Pemerintahan SBY perlu diberikan apresiasi atas komitmen dan keberhasilannya dalam mengawali pemberantasan korupsi di Indoensia, mulai dari pejabat-pejabat kementrian dan anggota legislatif hingga pimpinan pemerintah daerah. Khususnya untuk KPK perlu mendapatkan penghargaan yang tinggi atas kerja kerasnya mengungkap kejahatan korupsi, meskipun masih banyak kasus-kasus korupsi yang masih belum diungkap. Kita optimis bahwa bau “bangkai” korupsi yang tertutup rapat pasti akan tercium juga, tinggal menunggu waktu saja. Pelaku korupsi, baik dari kalangan politisi, pejabat pemerintah dan pengusaha secara bergiliran terus ditindak, namun apakah “kandidat” pelaku korupsi yang lain akan merasa takut setelah melihat sesama koruptornya ditindak, tentu jabawananya belum tentu, kalau sanksi hukum bagi koruptor masih relatif ringan. Siapapun yang melakukan korupsi lebih besar 20 x lipat dari hukuman yang diterimanya, maka pelaku korupsi tidak akan pernah jera.  Aturan mengenai sanksi bagi pelaku korupsi, yaitu memiskinkan koruptor dan keluarganya adalah hal yang positif, sehingga tindakan korupsi di Negeri ini akan menjadi hal yang menakutkan dan menjijikkan.
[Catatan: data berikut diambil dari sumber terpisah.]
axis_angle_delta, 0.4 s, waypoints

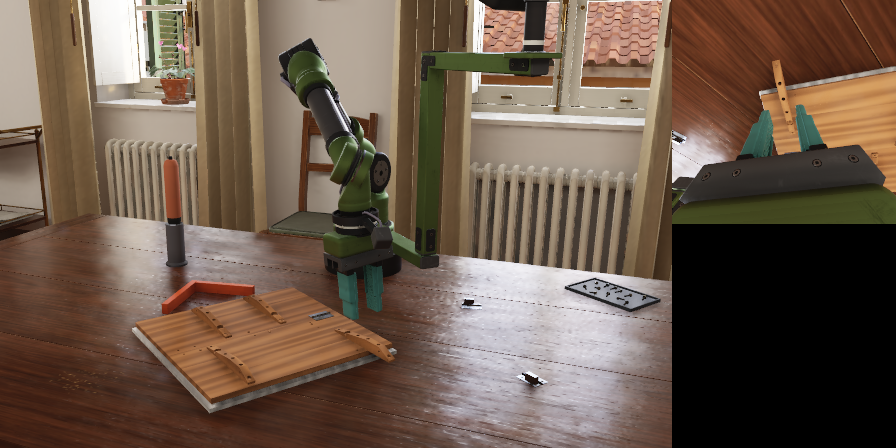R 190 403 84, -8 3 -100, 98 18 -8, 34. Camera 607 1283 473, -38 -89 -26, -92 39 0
Hemat saya, pekerjaan rumah yang tidak begitu berat bagi pemerintahan jokowi-JK untuk membersihkan mafia dan jaringan koruptor baik dilingkungan kementrian maupun lembaga penegakan hukum, apabila ada komitmen dan keberanian. Bila perlu Presiden terpilih Joko Widodo harus berani menyiapkan sejumlah peti mati bagi penyelenggara pemerintah yang terbukti melakukan tindakan korupsi. Demikian juga dengan internal control system dalam penentuan dan  pengelolaan anggaran rakyat harus ditata kembali agar menjadi lebih baik sehingga tidak ada celah bagi aparatur pemerintah untuk korupsi.  Lembaga yang menangani tindakan korupsi senantiasa diberikan perhatian khusus, terkait jumlah sumber daya manusia yang akan menangani ribuan kasus yang masih belum terselesaikan, dan perlu adanya lembaga KPK perwakilan di setiap daerah yang khusus menangani kasus korupsi di daerah, sehingga sekian banyak kasus di daerah dapat tertangani dengan optimal. Dengan demikian, lembaga KPK yang ada di pusat memiliki konsentrasi penuh menangani kasus korupsi yang lebih besar di pusat. 
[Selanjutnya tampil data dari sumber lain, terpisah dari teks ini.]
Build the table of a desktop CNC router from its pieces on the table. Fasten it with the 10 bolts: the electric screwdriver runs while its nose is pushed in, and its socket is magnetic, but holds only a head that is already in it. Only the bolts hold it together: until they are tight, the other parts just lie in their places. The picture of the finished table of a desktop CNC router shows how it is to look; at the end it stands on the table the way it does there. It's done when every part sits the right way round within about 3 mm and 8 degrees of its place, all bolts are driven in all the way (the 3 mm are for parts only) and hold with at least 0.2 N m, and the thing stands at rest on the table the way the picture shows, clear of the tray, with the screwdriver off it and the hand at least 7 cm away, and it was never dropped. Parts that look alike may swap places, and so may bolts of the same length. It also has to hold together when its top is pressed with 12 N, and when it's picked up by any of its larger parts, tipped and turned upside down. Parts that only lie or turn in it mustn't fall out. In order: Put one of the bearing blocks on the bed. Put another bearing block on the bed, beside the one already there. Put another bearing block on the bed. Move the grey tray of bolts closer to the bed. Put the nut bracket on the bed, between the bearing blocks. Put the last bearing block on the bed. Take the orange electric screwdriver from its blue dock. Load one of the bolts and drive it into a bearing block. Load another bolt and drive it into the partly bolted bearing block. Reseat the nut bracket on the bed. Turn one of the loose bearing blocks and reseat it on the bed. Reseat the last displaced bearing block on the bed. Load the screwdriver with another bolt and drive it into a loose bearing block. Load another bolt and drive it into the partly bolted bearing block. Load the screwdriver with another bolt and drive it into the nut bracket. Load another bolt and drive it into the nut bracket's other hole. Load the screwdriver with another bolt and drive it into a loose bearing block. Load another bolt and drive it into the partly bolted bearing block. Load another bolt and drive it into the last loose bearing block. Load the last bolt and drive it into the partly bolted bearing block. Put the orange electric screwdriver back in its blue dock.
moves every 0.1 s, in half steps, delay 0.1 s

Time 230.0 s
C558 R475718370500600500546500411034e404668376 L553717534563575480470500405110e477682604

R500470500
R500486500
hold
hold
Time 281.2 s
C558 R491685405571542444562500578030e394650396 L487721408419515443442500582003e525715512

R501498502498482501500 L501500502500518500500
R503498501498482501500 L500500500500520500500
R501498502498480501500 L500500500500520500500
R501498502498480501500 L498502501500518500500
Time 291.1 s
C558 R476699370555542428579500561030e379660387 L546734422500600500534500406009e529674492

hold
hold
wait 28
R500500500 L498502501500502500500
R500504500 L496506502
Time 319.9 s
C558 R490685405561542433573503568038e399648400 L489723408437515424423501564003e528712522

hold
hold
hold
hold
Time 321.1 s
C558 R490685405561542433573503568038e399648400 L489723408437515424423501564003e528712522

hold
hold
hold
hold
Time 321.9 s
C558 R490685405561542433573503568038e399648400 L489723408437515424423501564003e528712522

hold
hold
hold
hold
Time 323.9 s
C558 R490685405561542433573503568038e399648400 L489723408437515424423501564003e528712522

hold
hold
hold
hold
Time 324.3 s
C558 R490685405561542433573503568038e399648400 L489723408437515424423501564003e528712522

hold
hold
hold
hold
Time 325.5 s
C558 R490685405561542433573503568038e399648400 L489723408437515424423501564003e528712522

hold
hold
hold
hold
Perlu mengoptimalkan kerja PPATK untuk menjadi alat kontrol terhadap transaksi keuangan pejebat Negara yang  mencurigakan melalui kerjasama dengan pihak perbankan, bila perlu PPATK membuat regulasi agar setiap pejabat Negara dan anggota legislatif secara rutin melaporkan harta kekayaannya. Sebagai akhir dari tulisan ini, kami memiliki secercah harap kepada pemerintahan Jokowi-JK agar menjalankan pemerintahannya dengan bersih dan berharap korupsi dapat segera tercerabut dari Negeri ini.